Burly Guy protested, although he was far less blustery about it now that the “engineered animal” he had to face off against stood forty meters tall instead of one point six. “Elder Grigsby is not lying!”
“Five,” Saffron replied.
“What?”
“Four.”
“I—you—”
“Three.” She began to straighten up.
“Stop!” Grigsby cried. “Please!”
She froze, still in a crouch, looking straight at him.
“Our original freeholds were free, and as far as Nova knew, there was no prior claim on the planetoids we settled—planetoids his surveys showed were rich in lithium-6. He spent all of his Foundation’s resources on terraforming, with the expectation that mining would make the freeholds self-sustaining.”
Saffron’s ears skewed, and she glanced around the town. No obvious signs of any industry now, much less heavy mining equipment. But that would explain the pits. “Let me guess. Black Creek showed up and gave you an ultimatum: get kicked off, now with no money to start over, or work the mines for them.”
“Yes.”
“And after this syndicate effectively enslaved you, they gave you this planetoid free and clear out of, what, a sense of remorse?”
Burly Guy gave her a fearful glare. “Is that so hard for your kind to understand?”
“Oh, no. Do not even think about pulling a ‘humanity, fuck yeah’ line with me. Black Creek commandeered your whole utopian Nova Vision dream nonsense. You know who ran them? Humans. They literally sold you off to Voyager Partners when they went bankrupt. Who runs Voyager? Humans. Who runs the group that claims this place now and hired me to get rid of you all? Say it with me: humans. And who’s the only person who’s even tried to give you a say in anything for the last eight decades?” She jerked both thumbs at herself. “The giant jackal lady.”
“But you still intend to force us to leave.” Grigsby managed a glare, too, but more sad than forceful.
“You haven’t given me any evidence that Wilton’s contract is illegal, Grigs. So is the other surviving Nova Vision colony still operating mines that Wilton owns now?”
“No. They are their own freehold, and they own their own mines.” He sighed heavily. “They have helped support us in hard seasons.”
“Would they be able to prove that Black Creek gave you control of your colonies?”
He looked down.
“That’s what I figured.” She sighed, running a hand through her hair. “Can they give you all refuge?”
“If you can get us there.”
She stared down at him. “Me?”
“We have three small ships. Between them, they can carry eight dozen. But there are nearly two thousand residents.”
“Terrific. All right. I’m about to talk to my synth assistant. You won’t hear its side of the conversation.”
Several of the humans scowled. Naturally, they hated modern technology, too, right? If she ripped off the roof of the nearest house, she’d probably find a wood-burning stove and a fucking butter churn.
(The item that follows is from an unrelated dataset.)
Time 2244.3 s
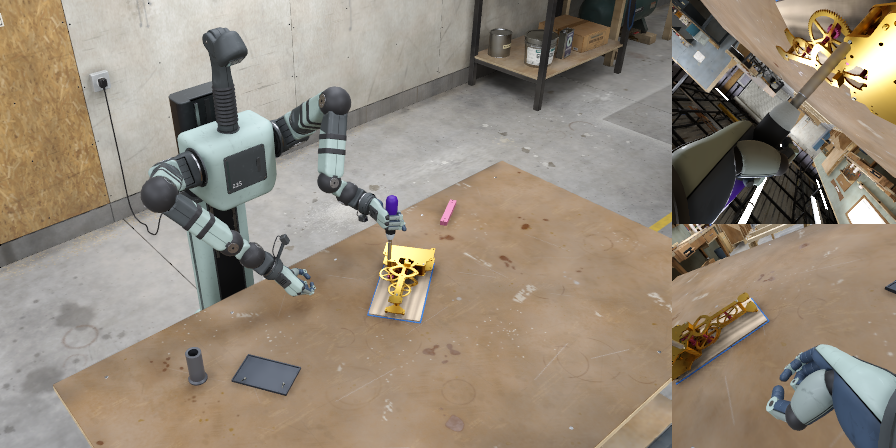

Rolling her eyes, she spoke aloud. “Bob, find a service nearby that can run liners out here, enough to get two thousand people and their possessions from here to Calla 2. Let Wilton know what the schedule is, tell them to call off whoever’s coming in after me, and be prepared to haggle over price, because this is not all coming out of my fee. They’ll probably try to stick us with the secondary group’s kill fee, too.”
You’re about to pick a fight with a major syndicate to save these guys?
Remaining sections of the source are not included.